Je ne regarde jamais les infos à la
télé mais hier si. Je suis pas venu pour rien, je repars avec la rétine
brulée d’images-choc : un curé italien bénit à la chaine des dizaines de
cercueils, un chariot-fourche charge des corps dans un camion-frigo à l’arrière
d’un hôpital new-yorkais, tandis qu’un énorme bateau-hôpital militaire se range
le long des quais.
Ça pète aux Etats-Unis, trois mille
morts, autant qu’en France, alors qu’ils étaient à deux mille il y a trois
jours. La logique de ce truc, c’est : si on ne fait rien, ça explose.
De notre côté, nous on doit
connaitre le nombre de morts en EHPAD cette semaine, et on va prendre une
claque. Ils ne transfèrent plus les gens âgés à l’hôpital : aucune chance
de s’en sortir et un respirateur occupé pendant trois semaines.
La courbe espagnole s’envole, 7700 morts,
bien plus vite que l’Italie, ça n’a pas fini de barder. Dans ces deux pays
catho, les enterrements se font à l’arrache, quelques proches et basta. Mais
quand est-ce qu’on chiale ? Ça va laisser de belles cicatrices à l’âme.
L’Italie attend son pic d’ici une
semaine. C’est long.
Merveille de compassion : le
gouverneur de Floride pourrait refuser deux paquebots de croisière avec des
malades à bord. A sa décharge, le Chili l’a déjà fait. ‘Not my problem’
syndrome.
En même temps, il y a de bonnes nouvelles :
un village italien en Lombardie, au cœur du réacteur, semble immunisé contre le
virus. Des recherches génétiques sont lancées.

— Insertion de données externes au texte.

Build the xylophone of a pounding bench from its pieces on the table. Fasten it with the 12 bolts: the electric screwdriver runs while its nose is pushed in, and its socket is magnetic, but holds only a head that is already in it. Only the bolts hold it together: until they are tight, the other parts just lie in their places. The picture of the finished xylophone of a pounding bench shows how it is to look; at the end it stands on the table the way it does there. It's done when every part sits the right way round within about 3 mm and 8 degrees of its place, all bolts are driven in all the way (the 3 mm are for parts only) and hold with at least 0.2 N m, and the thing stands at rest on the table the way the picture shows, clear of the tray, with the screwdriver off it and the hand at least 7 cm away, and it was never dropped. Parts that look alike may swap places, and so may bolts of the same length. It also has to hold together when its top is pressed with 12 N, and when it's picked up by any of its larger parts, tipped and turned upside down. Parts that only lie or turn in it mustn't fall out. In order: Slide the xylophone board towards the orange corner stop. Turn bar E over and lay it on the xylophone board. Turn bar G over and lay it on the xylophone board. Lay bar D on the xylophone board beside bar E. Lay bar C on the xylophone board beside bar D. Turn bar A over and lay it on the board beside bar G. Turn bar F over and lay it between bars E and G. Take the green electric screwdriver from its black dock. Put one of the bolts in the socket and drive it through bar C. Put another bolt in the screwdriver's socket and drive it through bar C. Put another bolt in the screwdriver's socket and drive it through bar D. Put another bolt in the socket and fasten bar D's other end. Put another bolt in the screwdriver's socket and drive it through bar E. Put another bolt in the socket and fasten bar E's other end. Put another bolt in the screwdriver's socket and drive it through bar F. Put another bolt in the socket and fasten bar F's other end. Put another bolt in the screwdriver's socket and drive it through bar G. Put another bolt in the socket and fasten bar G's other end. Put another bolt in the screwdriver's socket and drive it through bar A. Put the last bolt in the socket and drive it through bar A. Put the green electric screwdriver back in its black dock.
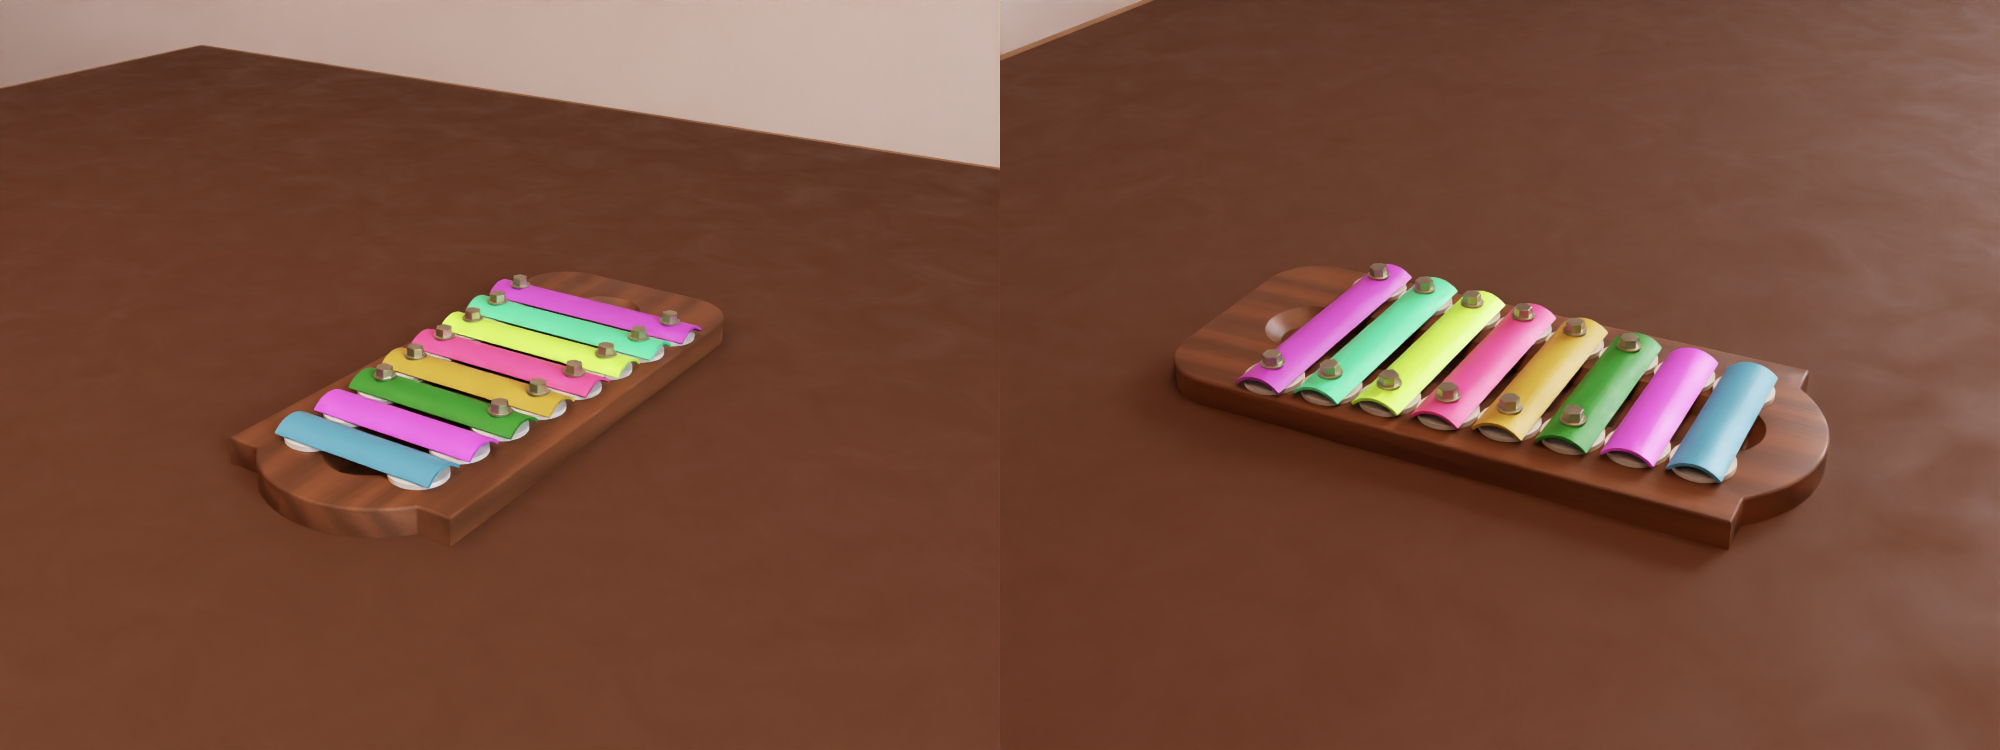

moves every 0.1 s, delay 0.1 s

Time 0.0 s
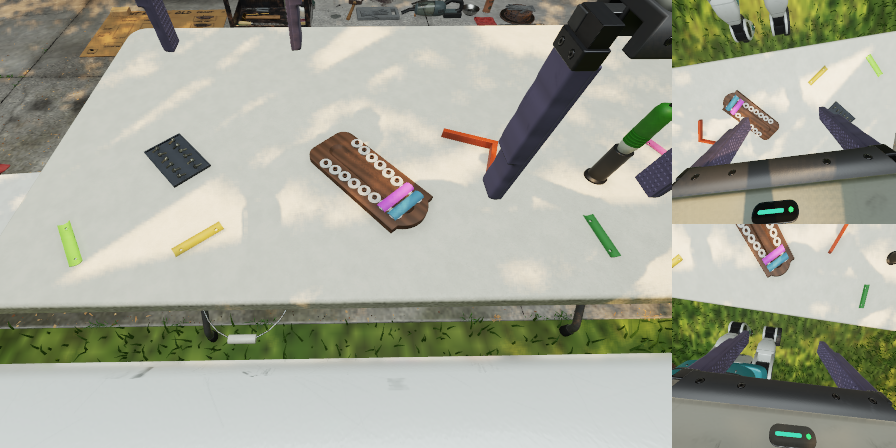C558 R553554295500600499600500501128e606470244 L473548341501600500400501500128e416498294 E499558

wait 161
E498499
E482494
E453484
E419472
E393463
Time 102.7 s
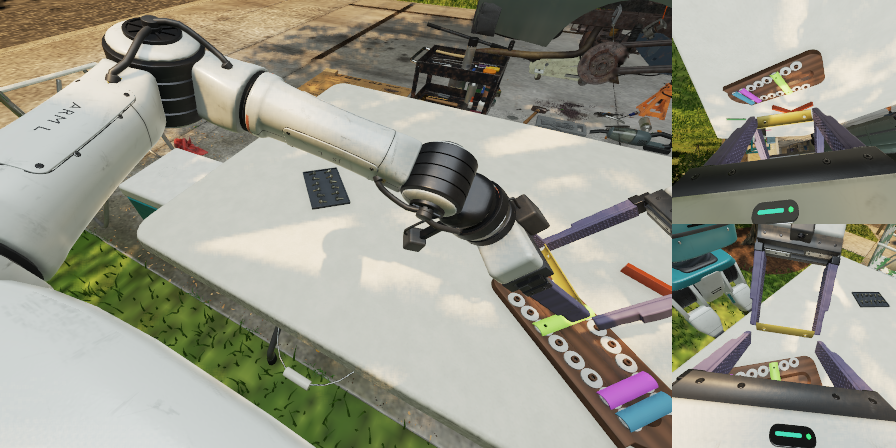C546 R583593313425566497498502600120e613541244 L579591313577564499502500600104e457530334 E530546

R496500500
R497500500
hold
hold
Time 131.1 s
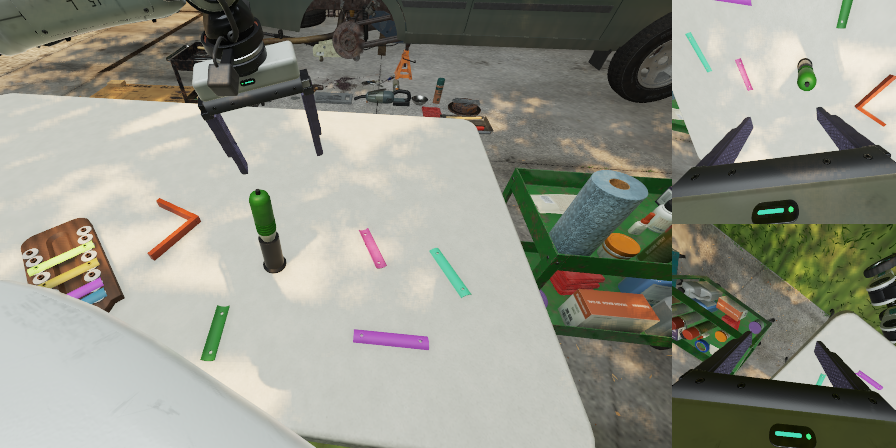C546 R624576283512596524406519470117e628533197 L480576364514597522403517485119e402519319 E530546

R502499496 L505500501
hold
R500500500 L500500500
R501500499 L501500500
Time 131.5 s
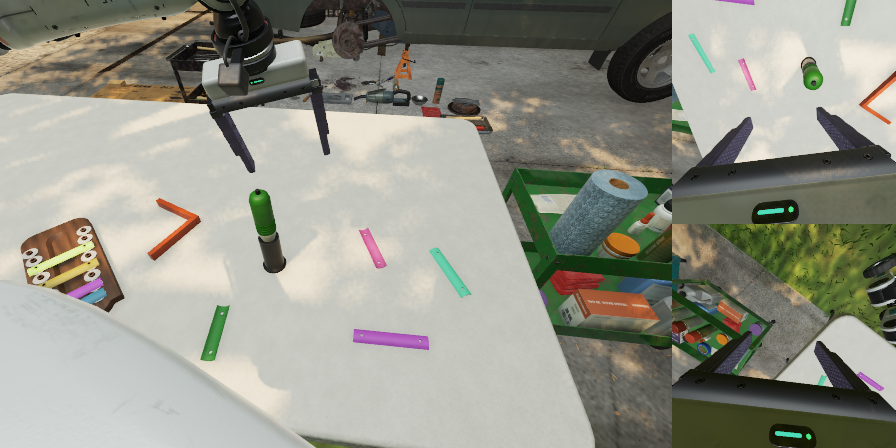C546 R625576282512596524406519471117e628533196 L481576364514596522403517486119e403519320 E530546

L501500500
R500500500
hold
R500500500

En Chine, une IA commence à prévoir
quels patients seront en détresse respiratoire. A côté de ça, les usines
rouvrent, la pollution repart enfin.
L’Irlande a l’air de contenir
l’épidémie. Trop facile quand on est une ile, aucun mérite. Je pense souvent à
Madagascar. Si le virus débarque, aïe.
Pendant que des malades sont
transférés de l’Est vers l’Ouest de la France, les soignants font le chemin
inverse. Chassé-croisé du mois de mars. C’est pas des vacances cette fois, respect.
Il y a un vrai héroïsme : ces gens se mettent en danger pour les autres.
Les profs volontaires aussi, qui
accueillent dans les écoles les enfants des soignants, pompiers, policiers.
Le cours du pétrole est au plus
bas. C’est le moment de faire le plein. Tu n’auras qu’à dire que c’est pour
aller aider dans l’Est.
Les articles sur le télétravail
foisonnent.
Beaucoup de fumeurs essayent
d’arrêter.
Journée nulle, travail mou, pas de
contacts, pas d’échéance, pas d’allant. Brasse coulée dans une piscine de
gélatine. Je fermente dans ma petite pièce, culpabilisant de mal remplir mes heures.
LAISSEZ-MOI SORTIR !!
J’en ai marre.
Quelque chose en moi a besoin d’être
en mouvement. Je pars courir. Ratatat dans les oreilles,
c’est ce qu’il y a de mieux. Je me vois de haut comme un point GPS qui passe
lentement d’une rue à l’autre. Dans mon rayon d’un kilomètre, enfin je me
déplace. L’animal au fond de moi se réjouit de la course, comme un chien qu’on emmène
enfin au parc.
Il n’y a plus que des coureurs dans
la rue. Je soupçonne les autres d’être des androïdes cherchant un contrevenant
à flasher, comme à Nice. Je ne contreviens pas, je reste dans mon cercle et mon
heure.
Au bout des deux tours prévus, je m’en
remets un troisième, pour bien purger le fond de ma marmite fétide. Sur la fin ça
tire dans les pattes. C’est bon signe. La viande est cuite et l’esprit las.
Esprit es-tu las ? Oui, ça va mieux. Me voilà remis en ordre.
"Autoportrait de l’auteur en coureur
de fond". Puisqu’il y a du temps en ce moment, Murakami il parait que c'est bien.
J’aime quand on sort applaudir les soignants
à huit heures. On commence par s’assourdir de notre propre bruit, puis on s’arrête,
on entend les applaudissements du quartier, certains sifflent. C’est pas
fort, parce qu’on n’est pas dans un quartier dense, mais les gens sont là.